Но вот странное дело — нашего героя арестовывают. Однако и эта неожиданность не выбивает Швейка из колеи патриотической настроенности: «И Христос был невинен, а его распяли!» Есть высшие установления власти, есть государственные соображения, которые, видимо, недоступны пониманию рядового солдата. Направленный в больницу, Швейк стремится вылечиться, заточенный в тюрьму — исправиться. Что и надлежит делать в подобного рода заведениях: в больнице — лечиться, в тюрьме — воспитываться. Но эти естественные стремления входят почему-то в противоречие с намерениями прочих больных в госпитале и арестантов в тюрьме. В глазах больных и врачей, арестантов и тюремщиков Швейк — жулик, ибо не лечатся же, на самом-то деле, в больницах и не исправляются в тюрьмах. Да и какой вообще может быть патриотизм, кто это пожелает сложить свою голову на поле брани во славу императора и монархии!
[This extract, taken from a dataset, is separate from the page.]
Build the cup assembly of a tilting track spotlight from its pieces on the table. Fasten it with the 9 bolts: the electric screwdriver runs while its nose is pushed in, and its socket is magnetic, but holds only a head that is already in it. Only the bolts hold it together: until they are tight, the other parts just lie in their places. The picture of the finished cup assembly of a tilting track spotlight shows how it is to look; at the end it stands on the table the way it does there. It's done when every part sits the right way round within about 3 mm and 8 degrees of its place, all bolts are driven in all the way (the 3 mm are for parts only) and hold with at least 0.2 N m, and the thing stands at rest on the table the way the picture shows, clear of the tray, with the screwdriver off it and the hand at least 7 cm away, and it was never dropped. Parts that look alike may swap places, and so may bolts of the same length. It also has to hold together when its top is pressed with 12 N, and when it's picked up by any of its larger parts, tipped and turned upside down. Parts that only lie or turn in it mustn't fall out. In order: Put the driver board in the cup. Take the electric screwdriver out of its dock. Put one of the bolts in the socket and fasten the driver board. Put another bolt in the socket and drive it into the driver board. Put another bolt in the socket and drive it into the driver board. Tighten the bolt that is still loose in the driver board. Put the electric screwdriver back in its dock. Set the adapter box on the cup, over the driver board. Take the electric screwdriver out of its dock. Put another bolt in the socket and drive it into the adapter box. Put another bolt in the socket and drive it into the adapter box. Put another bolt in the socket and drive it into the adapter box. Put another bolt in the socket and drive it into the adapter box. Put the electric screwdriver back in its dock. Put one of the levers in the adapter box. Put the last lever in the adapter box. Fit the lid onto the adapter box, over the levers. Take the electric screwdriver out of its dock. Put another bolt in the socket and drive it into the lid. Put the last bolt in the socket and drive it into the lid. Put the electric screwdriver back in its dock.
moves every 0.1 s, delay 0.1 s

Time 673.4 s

Этим не заканчиваются злоключения бравого солдата! Его патриотизм (истинный, усердный, пылкий!) оказывается столь подозрительным, что доводит... до эшафота! И вот, когда Швейка чуть было не повесили («за что, братцы!?»), только тут он начинает наконец сомневаться в здравомыслии окружающих, в мудрости власти, в разумности приказов воинских начальников — обер-лейтенантов, полковников, генералов и... страшно выговорить, самого императора Франца-Иосифа!
Но если обнажился перед ним идиотизм всего социального механизма, то к чему усердствовать, к чему лезть из кожи вон, больше всех надо, что ли, на самом-то деле... Вот и приходит к бравому солдату его неторопливость, его обывательский скептицизм. Так превращается Швейк из наивного патриота в умудренного жизнью насмешника.
Путь пройден. И вот уже глядит на нас в финале спектакля знакомый Швейк с книжной обложки.
Есть ли все это в романе Гашека? Разумеется. Все качества героя книги сохранились. Только они получили драматургическое объяснение. Только они «развернуты во времени».
Такое «можно сыграть». За этим интересно следить зрителям.
Драматургическая версия — всегда история, всегда развитие, движение. Именно такой характер движения предусматривает сценическое творчество. И вот эту-то «драматургию развития» образа должен распознать, проследить и воплотить в сценическом действии режиссер.
Перевоплощение — не окостенение, не однозначное преображение артиста, это — проникновение в диалектику развития сценического характера. Да к тому же еще и не одного! Спектакль — целая система развивающихся, движущихся, изменяющихся во времени сценических образов.
Эволюция сценического образа нерасторжимо связана со сверхзадачей спектакля, с его режиссерским решением, главным конфликтом.
Детерминация сверхзадачей, обусловленность будущим — непременные условия рождения сценического образа.